With communications services becoming such a critical expense for Finance, many CFOs find themselves in uncharted territory. In this guest post, Larry Foster, the EVP of strategy and vision at Calero, outlines the new approaches and best practices in the communications data category.
Most finance practitioners would agree that the role of the CFO has expanded to face a broad array of challenges in the areas of technology and IT cost management. In fact it’s clear that the CFO is deeply intertwined with the CIO/VP of IT roles as they address how the organization manages technology demands – balancing the exploding costs, complexity and risks.
In the top five expenses
As part of the technology stack at most companies, communication services rank among the top five expenses. That’s a significant slice of the overall pie. Combine that with the reality that communication services are historically among the most difficult types of IT spend to accurately track, and there is a compelling reason to apply detailed financial management practices to this complex spend category.
To accomplish this, leaders in the finance world have sought ways to gain greater access and control of communications spend with a focus on the following goals:
- improving budgeting and forecasting
- using fact-based justification for increases or decreases in spend
- simplifying usage-based costs allocation and chargebacks
- reducing organizational risk and maintaining compliance, and
- demonstrating ROI and effectiveness to the organization
Using existing communications data to achieve this level of detail hasn’t always been easy. Rather, it’s been fairly difficult using any sort of standard or automated mechanisms. The data has always been there, but like many “big data” sets, it’s been locked in a myriad of siloed source systems.
Insights within communications data sets
Fortunately, over the past few years, new approaches to analyzing other forms of big-data have been applied to the communications data category. Forward-thinking finance and IT executives have come to recognize the immense value of the insights that reside within these siloed communications data sets that include fixed-line telecom, mobile, cloud, IoT and other unified communications data. This shift is being driven largely by tapping into data that’s already managed by the telecom expense management (TEM) industry.
For historical context, enterprises have primarily used a TEM solution to help manage invoices, assets and improve processes, with the ultimate goal of reducing costs. As demand for greater insights into big “communications” data has increased, best-in-class TEM vendors have responded by adding a new level of transparency by embedding business intelligence solutions directly within their platforms.
There are many types of business intelligence tools leveraged within these evolved TEM solution. However, the four that are often used in the enterprise space are:
- Reporting – Standard custom reports to tell you the “what,” as it relates to providing specific answers to specific questions.
- Dashboards – Consolidated information for near real-time visibility and drill-through capability designed to illustrate high-level visual summaries around specific measurements.

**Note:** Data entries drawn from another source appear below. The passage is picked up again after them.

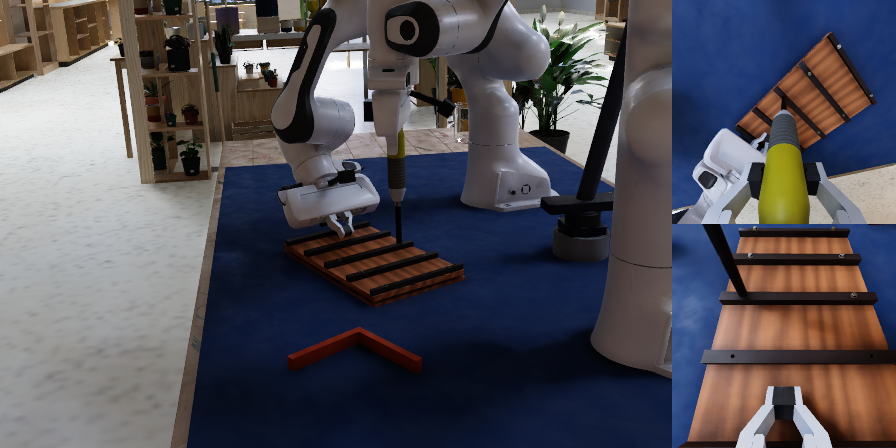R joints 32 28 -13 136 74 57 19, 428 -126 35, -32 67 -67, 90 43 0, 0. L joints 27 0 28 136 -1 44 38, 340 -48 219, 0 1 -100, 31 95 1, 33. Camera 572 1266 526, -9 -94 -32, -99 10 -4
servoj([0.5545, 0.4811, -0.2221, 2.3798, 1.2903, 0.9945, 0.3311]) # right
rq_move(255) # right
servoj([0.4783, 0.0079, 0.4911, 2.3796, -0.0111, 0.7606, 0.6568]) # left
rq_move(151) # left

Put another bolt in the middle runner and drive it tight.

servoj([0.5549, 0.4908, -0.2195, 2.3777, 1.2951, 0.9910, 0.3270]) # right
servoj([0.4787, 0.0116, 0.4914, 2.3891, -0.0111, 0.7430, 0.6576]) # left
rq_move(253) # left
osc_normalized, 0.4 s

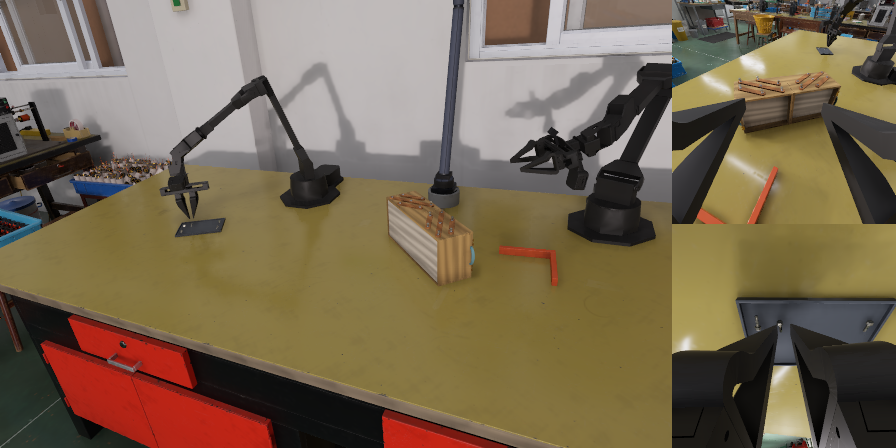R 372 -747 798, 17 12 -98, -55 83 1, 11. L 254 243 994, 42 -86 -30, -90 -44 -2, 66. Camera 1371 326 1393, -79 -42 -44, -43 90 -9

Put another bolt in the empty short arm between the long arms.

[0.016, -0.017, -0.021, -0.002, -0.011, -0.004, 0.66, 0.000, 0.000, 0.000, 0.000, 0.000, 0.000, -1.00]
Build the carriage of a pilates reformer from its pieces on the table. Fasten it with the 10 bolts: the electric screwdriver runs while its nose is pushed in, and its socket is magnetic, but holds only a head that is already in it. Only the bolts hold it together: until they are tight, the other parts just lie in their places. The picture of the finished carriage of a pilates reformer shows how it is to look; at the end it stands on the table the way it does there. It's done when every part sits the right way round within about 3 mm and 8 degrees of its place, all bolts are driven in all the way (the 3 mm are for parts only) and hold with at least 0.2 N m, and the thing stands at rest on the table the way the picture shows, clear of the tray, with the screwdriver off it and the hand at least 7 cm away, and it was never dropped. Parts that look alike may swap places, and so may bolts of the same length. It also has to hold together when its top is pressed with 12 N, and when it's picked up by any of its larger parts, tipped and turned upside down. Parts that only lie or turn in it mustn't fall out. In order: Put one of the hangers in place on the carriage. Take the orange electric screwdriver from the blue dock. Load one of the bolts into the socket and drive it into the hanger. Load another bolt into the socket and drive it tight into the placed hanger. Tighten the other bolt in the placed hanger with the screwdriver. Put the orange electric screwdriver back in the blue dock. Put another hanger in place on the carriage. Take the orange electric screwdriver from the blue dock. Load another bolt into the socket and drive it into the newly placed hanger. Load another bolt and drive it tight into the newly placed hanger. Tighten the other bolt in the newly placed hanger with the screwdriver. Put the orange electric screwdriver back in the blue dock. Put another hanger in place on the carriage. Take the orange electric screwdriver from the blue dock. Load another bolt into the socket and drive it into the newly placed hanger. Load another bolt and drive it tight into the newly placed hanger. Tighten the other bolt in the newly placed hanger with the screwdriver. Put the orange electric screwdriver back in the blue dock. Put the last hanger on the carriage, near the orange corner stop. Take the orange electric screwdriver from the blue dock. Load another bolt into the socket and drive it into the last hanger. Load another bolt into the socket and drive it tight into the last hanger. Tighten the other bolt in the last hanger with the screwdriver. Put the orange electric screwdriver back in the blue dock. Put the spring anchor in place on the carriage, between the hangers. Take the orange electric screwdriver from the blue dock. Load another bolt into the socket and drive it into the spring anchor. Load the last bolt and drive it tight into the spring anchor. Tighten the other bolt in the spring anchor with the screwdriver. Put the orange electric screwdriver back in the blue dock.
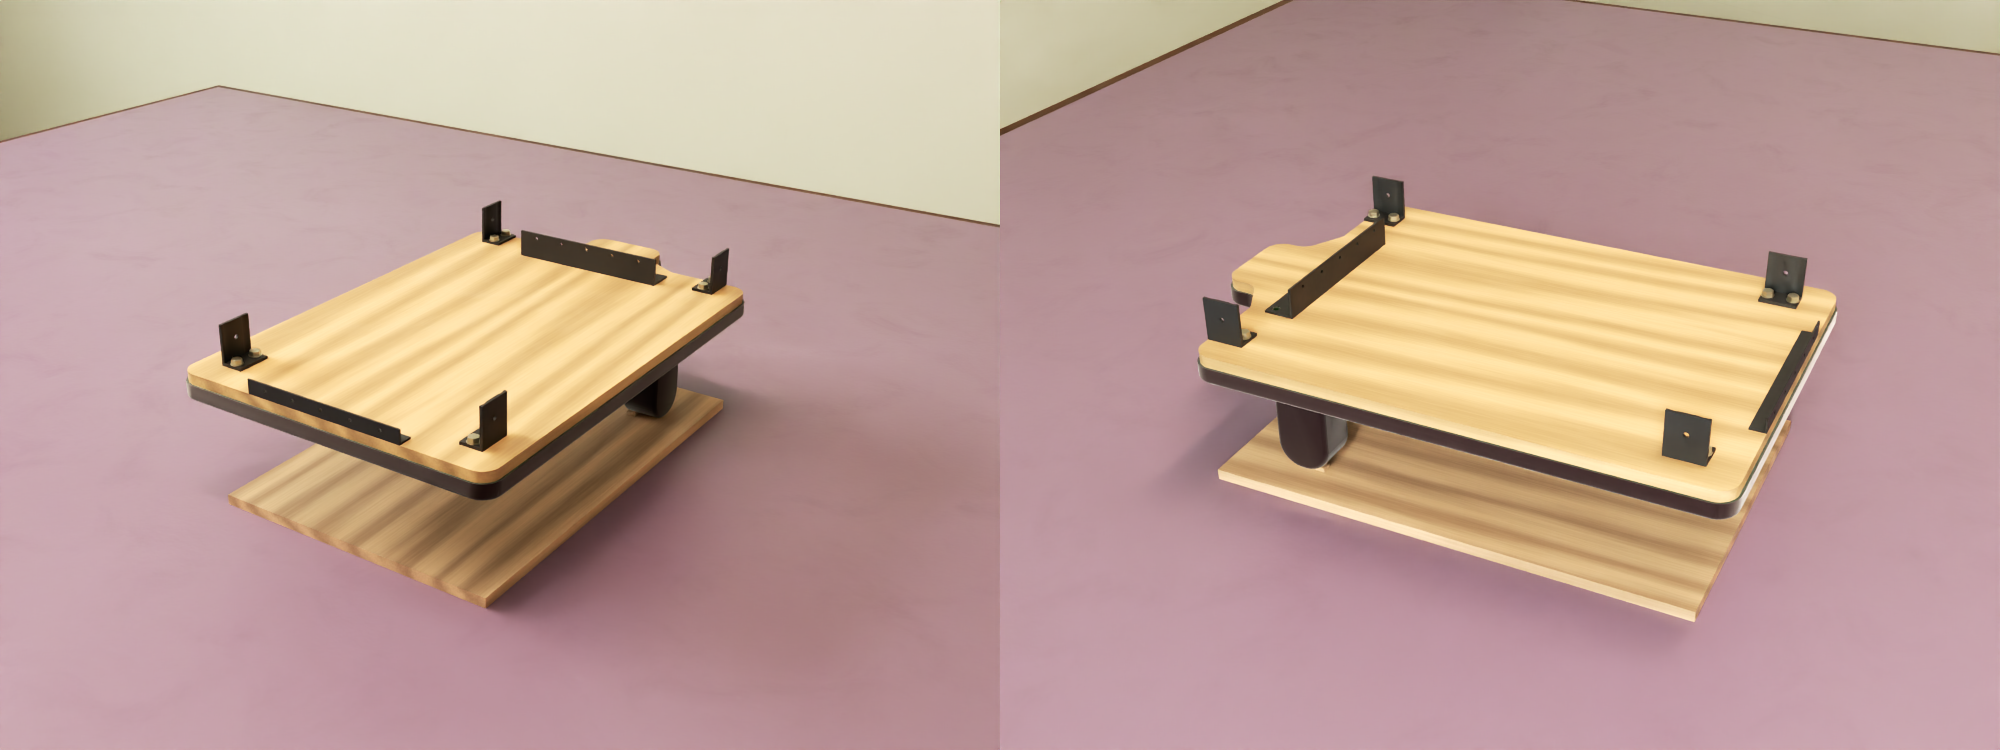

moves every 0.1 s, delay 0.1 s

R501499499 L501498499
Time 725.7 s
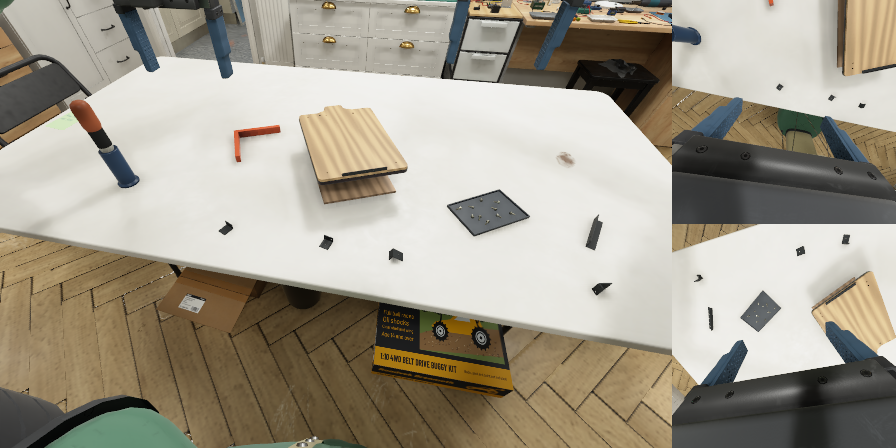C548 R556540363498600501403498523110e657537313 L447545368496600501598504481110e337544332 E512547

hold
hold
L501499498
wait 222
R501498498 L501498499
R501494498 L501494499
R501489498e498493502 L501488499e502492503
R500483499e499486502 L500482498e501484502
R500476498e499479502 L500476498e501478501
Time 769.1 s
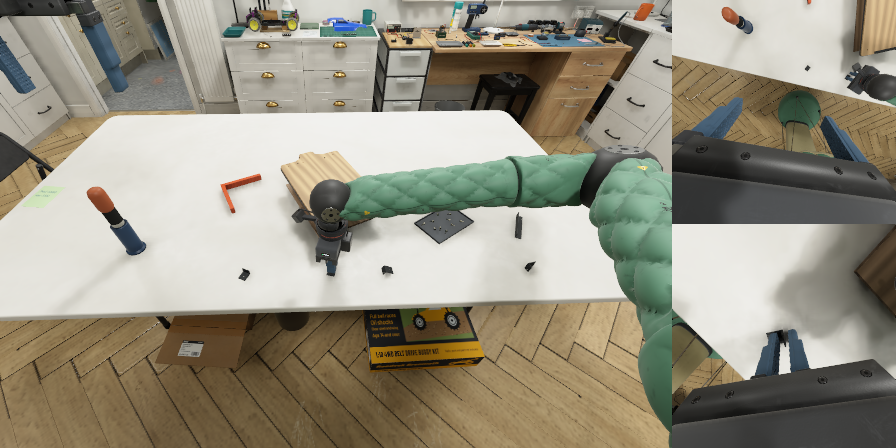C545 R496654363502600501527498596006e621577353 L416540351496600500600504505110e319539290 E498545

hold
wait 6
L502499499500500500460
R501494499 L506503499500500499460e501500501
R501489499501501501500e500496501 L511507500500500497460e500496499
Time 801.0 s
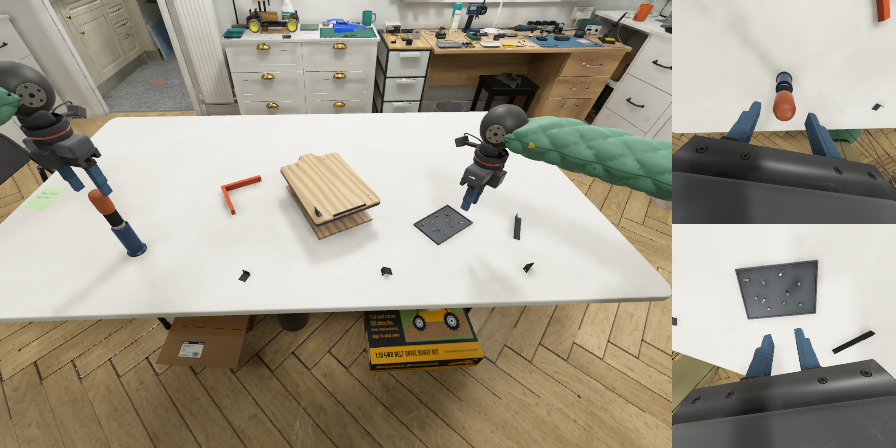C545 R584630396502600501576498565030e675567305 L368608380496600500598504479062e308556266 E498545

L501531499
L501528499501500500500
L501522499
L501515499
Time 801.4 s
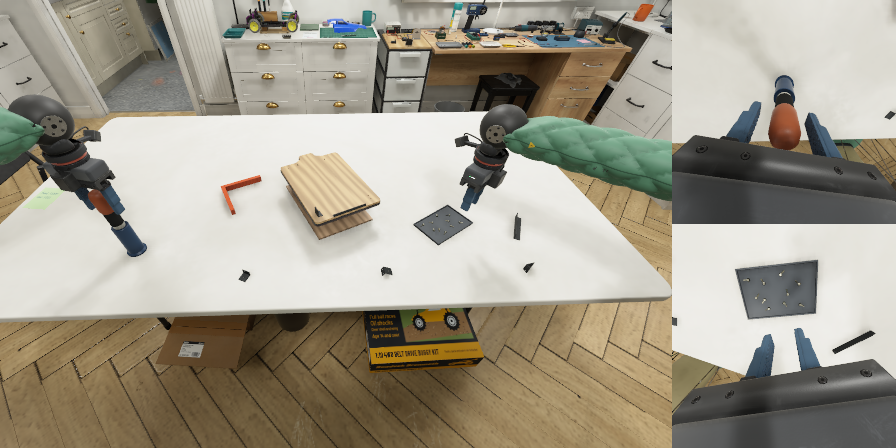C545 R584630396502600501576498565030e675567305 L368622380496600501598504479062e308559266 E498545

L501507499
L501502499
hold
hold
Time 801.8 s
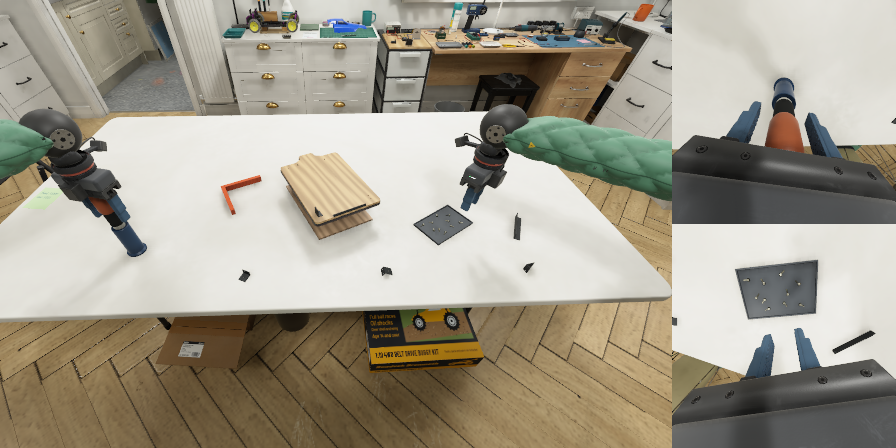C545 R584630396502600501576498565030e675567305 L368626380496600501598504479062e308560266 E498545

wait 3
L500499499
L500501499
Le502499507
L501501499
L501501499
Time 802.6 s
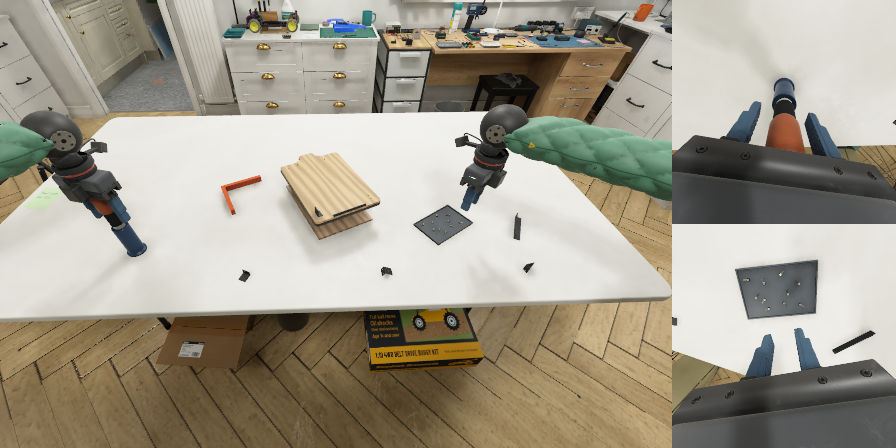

- Ad-hoc Analysis – Specific database queries, that support drilling into data sets to find answers to questions that you already have. This form of BI typically requires help from a database associate (DBA).
- Guided Analytics – A pre-developed and interactive “guided” way to organize the stories within the data, ultimately allowing you to explore the “why.” This form of data discovery and exploration doesn’t require report writers or DBAs and is designed to help enterprises find answers to questions they didn’t know they even had.
While TEM has historically been controlled by the IT side of the enterprise, this evolution in embedded business intelligence capabilities has created a renewed interest from the office of the CFO. After all, increased data visibility, and the ability to visually explore a combined communications data set has enabled finance execs to accomplish their above-mentioned goals.
Best practices in Business Intelligence
Let’s explore some of the best-practices that should be considered when adding a Business Intelligence layer:
- Fact-Based Alignment of Finance and IT: Play from the same data-driven song sheet when making joint decisions. Develop a unified mindset where Finance and IT work together to align, define and create a common set of clear goals. This will allow fact-based analysis of increases or decreases in IT spend. While these types of decisions can be tense, the data won’t lie about where the organization needs to head.
- Integrate with Existing Financial Systems: Using common practices inherent in TEM, communication expenses should be integrated with ERP, IT Financial Management, budgeting and potentially other finance systems. TEM should be viewed as the source for IT cost data, and this integration will align all systems with highly accurate and granular data for improved exploration, root-cause analysis, control and accountability.
- Reduce Risk and Maintain Compliance: Remember, TEM with embedded analytics is for more than finding cost savings. Keep your organization in check as it relates to fraud or unnecessary charges. Be sure to leverage reports, alerts and drill-down capabilities to help identify and enforce adherence to enterprise regulations and corporate policy.
‘Communications’ data goldmine
To summarize, the convergence of TEM and business intelligence has helped the office of the CFO to leverage this “communications” data goldmine. By doing so, they have a mechanism to help manage growth in new service costs, mitigate risk, reduce complexity and create transparency with their IT peers. This has supported better decision making and created a whole new way to optimize usage, spend and overall financial management processes.
Larry Foster, is the the EVP of strategy and vision at Calero, a leading provider of Communications Lifecycle Management (CLM) solutions.